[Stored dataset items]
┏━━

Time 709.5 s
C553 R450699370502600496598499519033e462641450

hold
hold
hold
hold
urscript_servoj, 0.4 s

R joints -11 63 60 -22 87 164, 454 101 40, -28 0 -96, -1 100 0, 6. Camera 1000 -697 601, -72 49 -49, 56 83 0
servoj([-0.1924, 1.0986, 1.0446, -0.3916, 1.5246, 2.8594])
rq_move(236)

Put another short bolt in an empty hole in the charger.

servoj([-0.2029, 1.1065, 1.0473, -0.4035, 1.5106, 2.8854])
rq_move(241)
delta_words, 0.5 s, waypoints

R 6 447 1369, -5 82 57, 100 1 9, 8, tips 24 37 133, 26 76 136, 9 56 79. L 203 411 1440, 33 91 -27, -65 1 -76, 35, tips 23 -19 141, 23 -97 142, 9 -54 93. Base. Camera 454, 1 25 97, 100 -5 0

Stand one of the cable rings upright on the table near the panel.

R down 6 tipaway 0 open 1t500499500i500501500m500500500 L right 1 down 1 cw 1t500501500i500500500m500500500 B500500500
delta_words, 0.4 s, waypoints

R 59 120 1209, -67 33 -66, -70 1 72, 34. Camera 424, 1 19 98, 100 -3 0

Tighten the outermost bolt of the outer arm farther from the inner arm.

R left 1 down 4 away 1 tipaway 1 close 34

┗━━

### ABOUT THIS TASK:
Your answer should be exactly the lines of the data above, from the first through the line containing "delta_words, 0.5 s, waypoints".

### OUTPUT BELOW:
Time 709.5 s
C553 R450699370502600496598499519033e462641450

hold
hold
hold
hold
urscript_servoj, 0.4 s

R joints -11 63 60 -22 87 164, 454 101 40, -28 0 -96, -1 100 0, 6. Camera 1000 -697 601, -72 49 -49, 56 83 0
servoj([-0.1924, 1.0986, 1.0446, -0.3916, 1.5246, 2.8594])
rq_move(236)

Put another short bolt in an empty hole in the charger.

servoj([-0.2029, 1.1065, 1.0473, -0.4035, 1.5106, 2.8854])
rq_move(241)
delta_words, 0.5 s, waypoints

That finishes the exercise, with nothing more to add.